Logan, who orchestrated much of Waystar Royco’s dark empire singlehandedly, has left this role to be filled. Shiv, Kendall and Roman are now filling that role, for better and mostly worse. While some have criticised this final season for feeling more like work, it is a wonder what these critics expected from a show in which the Roy siblings shifted from vying for the top job to actually having to do it. 

Out from under Logan’s influence, the Roy siblings are finally without an antagonist and the audience is without a focal point for Waystar’s wrongdoings. Their father’s ruthless apathy allowed the siblings to position themselves as “better” than their father. But this too, is gone with Logan. The reality of who the Roys are, not in relativity to their father but as people, is what remains.  

In the most recent episode, Shiv, Kendall and Roman become complicit in unlawfully influencing the process of a federal election to install fascist candidate and Waystar ally Jeryd Mencken as president. Through the Roy-owned conservative news network, Fox News — I mean, Sky News — I mean, ATN, the siblings conspire to call the election result early despite a substantial number of votes being lost in a fire. 

Roman, Shiv and Kendall each have their own reasons for backing Mencken by the episode’s end. Each of these reasons boils down to them wishing to maintain their personal wealth and influence, despite each of them being aware of the legal and social ramifications for both them and the country with a fascist in the top job. 

For Shiv, even misogyny from her brothers and the threat of a patriarchal fascist state is not enough to make her forgo her chance of power at Waystar. For all Shiv’s political posturing against her father and now her brother’s choices, she still chooses to stay in the room and fight for a seat at the table.  

Similarly, Kendall’s moral doubts over Mencken’s election centre on his adopted daughter’s experiences of racism. But when the shallowness of Shiv’s convictions is revealed, no love for his daughter is enough to deter him from backing Mencken to spite Shiv. A move he hopes will give him power to oust Shiv and Matsson from Waystar in the short-term.  

Then, of course, there’s Roman. For Roman, illegally electing a president is “a good night of television,” securing a business interest and making a powerful friend. Despite being touted as the sibling with the most empathy by Time magazine, Roman’s privilege and lust for power sees him abandon it altogether when it does not suit his interests. 

Fans are questioning why creator Jesse Armstrong teased ‘America Decides’ as the most “shocking,” episode of the series. Was it a misdirection to avoid spoiling Logan’s death in Episode 3? Perhaps.

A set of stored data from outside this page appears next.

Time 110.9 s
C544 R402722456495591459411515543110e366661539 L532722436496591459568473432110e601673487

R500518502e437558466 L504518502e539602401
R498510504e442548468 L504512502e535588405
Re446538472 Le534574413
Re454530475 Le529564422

More likely, he meant that ‘America Decides’ would be the ultimate mask off moment for the Roy siblings. 

With ‘America Decides,’ Jesse Armstrong presents this context with ruthless efficiency and harrowing accuracy. What the Roy siblings have personally suffered or even believe as individuals is irrelevant to the harm brought by the institution they have fought to rule. 

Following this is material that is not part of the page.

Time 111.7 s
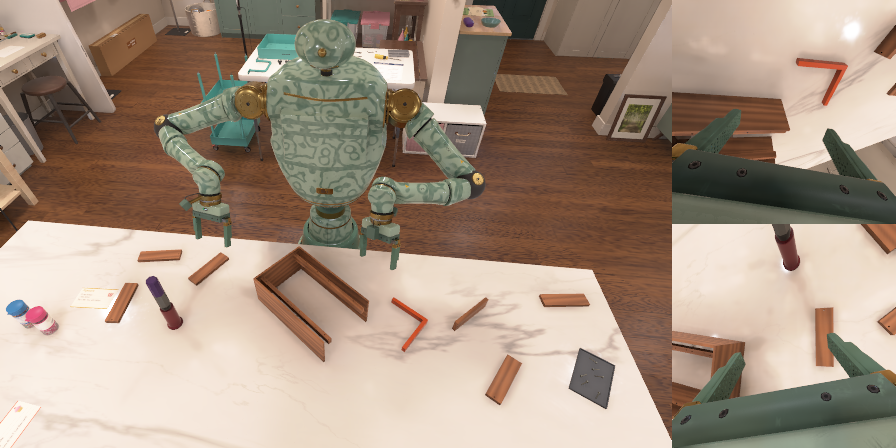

There is no abuse from Logan to distract from what the Roys have chosen to do. Their capacity for love, empathy, or progressive beliefs is trumped by their desire to keep places of power in an institution that stands for none of those things. Kendall loves his daughter, Roman loves his siblings and Shiv cares about democracy — so what? In the Roys’ world where wealth and influence speak for power. Love and belief hold the least amount of value, the least amount of capital, and, after this week’s episode there is no way to unsee that big picture that now.